Além disso, os eleitores se mostram contrários a dura política de cortes imposta à Grécia pela União Europeia e o Fundo Monetário Internacional em troca de ajudar financeiramente.

 

Assim, 26,2% dos eleitores votarão por formações que se opõem a essa estratégia de austeridade, dirigida pelo Governo de coalizão que formam os grandes partidos, o socialista Pasok e o conservador Nova Democracia.

 

Embora uma clara maioria esteja a favor da permanência da Grécia na Eurozona, 62,5% dos eleitores exigem uma política alternativa a do acordo de resgate. Esse alto percentual ocorre entre os partidários de todas as opções ideológicas.
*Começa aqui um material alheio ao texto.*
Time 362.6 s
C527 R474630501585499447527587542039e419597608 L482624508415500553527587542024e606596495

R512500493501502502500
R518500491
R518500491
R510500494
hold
Para 26,7% dos gregos com direito ao voto, o caminho é o abandono da moeda única.

 

Tanto o candidato socialista, Evangelos Venizelos, quanto o líder conservador, Antonis Samarás, têm percentuais de aceitação muito baixos.

 

Diante da perspectiva que nenhum partido possa governar sozinho, 12,6% dos eleitores preferem que uma possível coalizão entre Pasok e Nova Democracia seja liderada por Samarás, enquanto só 5,2% optam por Venizelos como primeiro-ministro.

 

Há ainda 17,7% que defendam a continuidade à frente do Governo do ex-banqueiro Lucas Papademos, enquanto uma maioria de 42,6% deseja outro chefe do Executivo.

 

Com relação às intenções de voto, a Nova Democracia se mantém como favorita nas pesquisas, entre 20% e 25% dos votos, abaixo de 31% que apontam as pesquisas em fevereiro.

 

Os socialistas do Pasok estão com 15%. Mais três partidos à esquerda do Pasok somam juntos 30%, enquanto o partido ecologista conseguiria entrar pela primeira vez no Parlamento em 23 anos.

 

As legendas da extrema direita registram importante avanço. O recém-criado, o ultranacionalista Gregos Independentes, obteria entre 8% e 10% dos votos, enquanto os neonazistas do Amanhecer Dourado tem apoio de 5%.

 

Uma importante queda sofre o também ultranacionalista LAOS, que poderia ficar abaixo de 3% e ter de deixar assim o Parlamento.